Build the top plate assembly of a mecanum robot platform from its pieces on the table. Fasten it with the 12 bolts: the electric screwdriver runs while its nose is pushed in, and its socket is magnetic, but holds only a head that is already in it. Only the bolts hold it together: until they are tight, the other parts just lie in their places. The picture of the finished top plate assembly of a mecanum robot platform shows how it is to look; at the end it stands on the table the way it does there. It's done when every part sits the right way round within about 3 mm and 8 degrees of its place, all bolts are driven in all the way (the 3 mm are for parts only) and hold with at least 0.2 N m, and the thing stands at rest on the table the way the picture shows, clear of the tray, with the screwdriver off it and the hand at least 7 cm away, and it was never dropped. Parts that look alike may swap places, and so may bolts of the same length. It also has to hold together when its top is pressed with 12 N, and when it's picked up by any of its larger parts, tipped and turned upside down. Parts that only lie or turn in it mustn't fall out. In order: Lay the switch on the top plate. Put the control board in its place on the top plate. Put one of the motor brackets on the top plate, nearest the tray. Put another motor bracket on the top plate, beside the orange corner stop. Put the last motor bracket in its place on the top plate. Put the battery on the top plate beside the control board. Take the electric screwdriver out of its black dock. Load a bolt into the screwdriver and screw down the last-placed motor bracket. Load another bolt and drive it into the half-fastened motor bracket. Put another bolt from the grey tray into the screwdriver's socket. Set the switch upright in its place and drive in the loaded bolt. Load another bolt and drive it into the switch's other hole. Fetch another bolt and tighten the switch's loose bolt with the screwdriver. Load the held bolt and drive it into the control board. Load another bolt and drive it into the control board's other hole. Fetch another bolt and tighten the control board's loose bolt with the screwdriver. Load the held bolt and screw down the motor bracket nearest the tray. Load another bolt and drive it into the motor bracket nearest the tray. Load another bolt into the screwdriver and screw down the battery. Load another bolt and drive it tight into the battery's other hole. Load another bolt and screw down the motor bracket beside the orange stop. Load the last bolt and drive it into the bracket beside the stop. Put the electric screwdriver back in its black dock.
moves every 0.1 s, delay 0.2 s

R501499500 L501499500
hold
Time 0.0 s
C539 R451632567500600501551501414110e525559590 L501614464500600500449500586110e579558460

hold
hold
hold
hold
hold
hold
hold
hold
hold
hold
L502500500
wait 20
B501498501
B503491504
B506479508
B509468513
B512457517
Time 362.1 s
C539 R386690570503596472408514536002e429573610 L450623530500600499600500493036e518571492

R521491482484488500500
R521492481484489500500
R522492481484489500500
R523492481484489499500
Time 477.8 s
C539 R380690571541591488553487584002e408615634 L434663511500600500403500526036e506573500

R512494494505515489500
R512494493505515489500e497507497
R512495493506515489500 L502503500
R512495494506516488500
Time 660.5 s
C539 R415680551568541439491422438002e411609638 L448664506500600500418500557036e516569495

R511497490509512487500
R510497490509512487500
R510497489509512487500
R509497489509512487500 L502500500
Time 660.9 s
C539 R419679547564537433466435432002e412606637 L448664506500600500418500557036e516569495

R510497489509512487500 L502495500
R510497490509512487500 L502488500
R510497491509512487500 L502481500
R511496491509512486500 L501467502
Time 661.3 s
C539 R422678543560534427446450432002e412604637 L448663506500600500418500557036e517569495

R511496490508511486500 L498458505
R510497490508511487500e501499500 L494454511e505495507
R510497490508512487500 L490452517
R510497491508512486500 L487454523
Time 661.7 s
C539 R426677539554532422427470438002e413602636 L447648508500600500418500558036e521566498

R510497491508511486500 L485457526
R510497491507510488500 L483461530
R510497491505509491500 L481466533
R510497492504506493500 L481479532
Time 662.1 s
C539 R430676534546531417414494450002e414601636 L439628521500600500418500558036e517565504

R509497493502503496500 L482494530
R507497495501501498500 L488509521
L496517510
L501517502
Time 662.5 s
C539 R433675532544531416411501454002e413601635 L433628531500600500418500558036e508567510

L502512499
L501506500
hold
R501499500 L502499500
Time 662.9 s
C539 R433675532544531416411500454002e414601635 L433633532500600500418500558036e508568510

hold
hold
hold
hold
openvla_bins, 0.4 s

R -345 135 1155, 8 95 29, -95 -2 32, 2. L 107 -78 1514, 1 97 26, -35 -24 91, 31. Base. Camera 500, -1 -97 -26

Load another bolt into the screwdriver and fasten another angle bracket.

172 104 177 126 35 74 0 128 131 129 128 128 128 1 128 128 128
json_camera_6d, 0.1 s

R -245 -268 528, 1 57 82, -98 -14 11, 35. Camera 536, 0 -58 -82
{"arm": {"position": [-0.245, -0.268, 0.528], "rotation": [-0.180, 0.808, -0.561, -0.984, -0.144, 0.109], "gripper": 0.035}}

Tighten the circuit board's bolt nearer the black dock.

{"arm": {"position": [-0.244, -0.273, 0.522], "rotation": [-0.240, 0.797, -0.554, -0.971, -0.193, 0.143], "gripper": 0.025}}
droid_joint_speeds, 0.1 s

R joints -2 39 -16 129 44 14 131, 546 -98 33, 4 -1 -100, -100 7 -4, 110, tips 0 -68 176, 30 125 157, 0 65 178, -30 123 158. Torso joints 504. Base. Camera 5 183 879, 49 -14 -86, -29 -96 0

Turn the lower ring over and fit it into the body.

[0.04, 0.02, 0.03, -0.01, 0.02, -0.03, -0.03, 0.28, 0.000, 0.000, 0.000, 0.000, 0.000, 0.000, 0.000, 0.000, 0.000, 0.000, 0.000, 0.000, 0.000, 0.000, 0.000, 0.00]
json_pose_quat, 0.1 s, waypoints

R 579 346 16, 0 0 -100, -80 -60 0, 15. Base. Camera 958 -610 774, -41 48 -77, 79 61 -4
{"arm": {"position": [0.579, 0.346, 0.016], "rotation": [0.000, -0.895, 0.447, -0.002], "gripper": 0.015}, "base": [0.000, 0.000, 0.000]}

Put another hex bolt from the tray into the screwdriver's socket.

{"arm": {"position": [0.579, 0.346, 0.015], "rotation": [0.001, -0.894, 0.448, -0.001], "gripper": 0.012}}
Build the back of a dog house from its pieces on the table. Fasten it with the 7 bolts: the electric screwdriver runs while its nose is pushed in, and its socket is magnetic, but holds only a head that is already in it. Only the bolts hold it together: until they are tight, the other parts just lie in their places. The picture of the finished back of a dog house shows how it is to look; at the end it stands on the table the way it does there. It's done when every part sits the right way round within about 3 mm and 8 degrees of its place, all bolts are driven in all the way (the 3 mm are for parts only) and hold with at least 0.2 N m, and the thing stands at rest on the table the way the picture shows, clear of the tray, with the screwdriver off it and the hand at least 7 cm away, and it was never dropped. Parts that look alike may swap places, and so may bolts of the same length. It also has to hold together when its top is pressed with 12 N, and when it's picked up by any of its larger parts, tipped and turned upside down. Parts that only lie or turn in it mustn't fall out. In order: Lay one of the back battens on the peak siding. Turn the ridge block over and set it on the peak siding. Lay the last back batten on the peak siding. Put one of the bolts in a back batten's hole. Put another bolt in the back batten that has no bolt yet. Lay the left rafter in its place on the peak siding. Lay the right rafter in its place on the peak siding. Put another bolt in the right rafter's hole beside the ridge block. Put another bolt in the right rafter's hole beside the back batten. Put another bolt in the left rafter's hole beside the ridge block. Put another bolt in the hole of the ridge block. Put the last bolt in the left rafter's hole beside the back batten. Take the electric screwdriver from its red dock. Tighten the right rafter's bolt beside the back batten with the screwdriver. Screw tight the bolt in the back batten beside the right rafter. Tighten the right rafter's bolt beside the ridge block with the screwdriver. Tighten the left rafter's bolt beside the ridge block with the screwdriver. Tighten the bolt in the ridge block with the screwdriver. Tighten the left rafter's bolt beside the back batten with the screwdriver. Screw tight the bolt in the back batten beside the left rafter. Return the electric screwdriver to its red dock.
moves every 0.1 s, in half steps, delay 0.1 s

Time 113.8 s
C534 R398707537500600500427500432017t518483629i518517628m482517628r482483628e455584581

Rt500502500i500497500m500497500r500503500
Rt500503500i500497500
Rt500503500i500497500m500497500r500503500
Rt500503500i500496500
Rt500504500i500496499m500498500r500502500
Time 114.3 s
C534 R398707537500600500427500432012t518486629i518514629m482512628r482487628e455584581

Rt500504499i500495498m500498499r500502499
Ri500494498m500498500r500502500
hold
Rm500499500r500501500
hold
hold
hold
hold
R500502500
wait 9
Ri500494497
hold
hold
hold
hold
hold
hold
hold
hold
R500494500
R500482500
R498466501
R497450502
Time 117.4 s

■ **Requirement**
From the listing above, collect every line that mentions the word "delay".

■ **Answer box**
moves every 0.1 s, delay 0.2 s
moves every 0.1 s, in half steps, delay 0.1 s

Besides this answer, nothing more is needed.